Phospho stop cocktail

BAT, iWAT, and gWAT depots were homogenized with 300–500 ul of RIPA buffer (50 mM Tris–HCl, pH 7.4, 150 mM NaCl, 1 mM EDTA, 1% Triton X-100, 0.25% deoxycholate) containing protease inhibitor cocktail (Roche) and phospho-STOP cocktail (Roche), followed by pelleting of the insoluble debris at 13,000×g for 15 min at 4 °C. The protein concentrations of lysates were determined by BCA assay (Thermo Scientific), and 30 μg of lysate was separated by Tris-glycine SDS-PAGE (10% polyacrylamide). Proteins were transferred to nitrocellulose membranes (Protran BA 83, Whatman), blocked in 3% BSA in 1X TBST (Tris-buffered saline with Tween 20), and incubated with primary antibodies overnight.

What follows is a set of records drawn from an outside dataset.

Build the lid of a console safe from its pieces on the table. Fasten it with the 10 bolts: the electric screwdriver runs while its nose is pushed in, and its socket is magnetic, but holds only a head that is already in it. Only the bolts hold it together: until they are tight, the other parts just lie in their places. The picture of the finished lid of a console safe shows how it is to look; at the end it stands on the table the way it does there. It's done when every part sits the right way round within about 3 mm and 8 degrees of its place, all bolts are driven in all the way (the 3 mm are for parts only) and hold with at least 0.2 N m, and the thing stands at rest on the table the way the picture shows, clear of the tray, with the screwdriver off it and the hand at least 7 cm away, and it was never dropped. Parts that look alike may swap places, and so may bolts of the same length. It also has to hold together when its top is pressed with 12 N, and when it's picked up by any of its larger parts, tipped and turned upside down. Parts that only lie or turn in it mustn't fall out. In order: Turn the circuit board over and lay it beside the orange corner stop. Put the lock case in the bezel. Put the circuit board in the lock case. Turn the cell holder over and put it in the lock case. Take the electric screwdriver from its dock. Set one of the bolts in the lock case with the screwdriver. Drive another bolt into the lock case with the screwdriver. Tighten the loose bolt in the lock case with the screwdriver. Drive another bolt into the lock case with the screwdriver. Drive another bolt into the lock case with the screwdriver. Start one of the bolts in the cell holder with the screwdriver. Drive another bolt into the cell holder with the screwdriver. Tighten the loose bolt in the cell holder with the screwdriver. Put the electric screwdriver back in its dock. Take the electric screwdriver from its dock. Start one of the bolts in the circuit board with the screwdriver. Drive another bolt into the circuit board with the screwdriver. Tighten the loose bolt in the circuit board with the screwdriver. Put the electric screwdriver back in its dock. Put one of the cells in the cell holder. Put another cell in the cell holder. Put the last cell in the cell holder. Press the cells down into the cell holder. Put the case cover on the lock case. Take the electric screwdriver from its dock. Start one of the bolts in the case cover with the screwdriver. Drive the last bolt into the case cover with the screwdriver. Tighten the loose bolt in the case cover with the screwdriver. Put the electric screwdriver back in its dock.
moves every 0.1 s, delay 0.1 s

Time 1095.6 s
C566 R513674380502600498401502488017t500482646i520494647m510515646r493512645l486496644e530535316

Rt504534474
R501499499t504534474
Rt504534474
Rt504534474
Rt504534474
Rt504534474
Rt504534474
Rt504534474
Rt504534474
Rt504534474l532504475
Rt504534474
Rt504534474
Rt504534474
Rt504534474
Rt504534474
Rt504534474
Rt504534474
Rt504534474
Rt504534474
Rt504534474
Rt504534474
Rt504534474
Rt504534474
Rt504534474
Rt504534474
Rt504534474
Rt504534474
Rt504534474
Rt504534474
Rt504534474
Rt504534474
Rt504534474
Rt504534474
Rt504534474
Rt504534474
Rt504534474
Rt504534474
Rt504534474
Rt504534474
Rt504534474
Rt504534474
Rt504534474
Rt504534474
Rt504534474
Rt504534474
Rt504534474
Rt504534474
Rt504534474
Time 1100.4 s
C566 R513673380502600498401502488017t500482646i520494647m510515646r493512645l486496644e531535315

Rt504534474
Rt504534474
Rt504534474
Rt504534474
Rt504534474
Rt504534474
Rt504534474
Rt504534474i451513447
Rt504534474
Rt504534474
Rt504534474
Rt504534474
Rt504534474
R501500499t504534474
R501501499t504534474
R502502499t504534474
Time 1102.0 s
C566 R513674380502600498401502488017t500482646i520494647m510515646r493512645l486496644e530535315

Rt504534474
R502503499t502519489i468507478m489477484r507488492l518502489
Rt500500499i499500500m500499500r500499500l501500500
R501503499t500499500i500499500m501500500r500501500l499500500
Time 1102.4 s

The blots were probed with the following antibodies: Ucp1 (Sigma; U6382), Ndufb8, Sdhb, Uqcrc2, Atp5a (MitoProfile total OXPHOS, Abcam; ab110413), Aco2 (Cell Signaling; 6922), Mcad (GeneTex; GTX32421), Pcx (Abcam; ab128952), Vdac (Calbiochem; PC548), Pdh E2/E3bp (Abcam; ab110333), Acot2 (Sigma; SAB2100030), beta-Actin (Sigma; A2228), and Hsc-70 (Santa Cruz; sc-7298). Cy3-conjugated anti-mouse (Invitrogen), or HRP-conjugated anti-mouse (GE Healthcare) or anti-rabbit (GE Healthcare) secondary antibodies were used appropriately. Images were collected and analyzed using an Alpha Innotech FluorChemQ.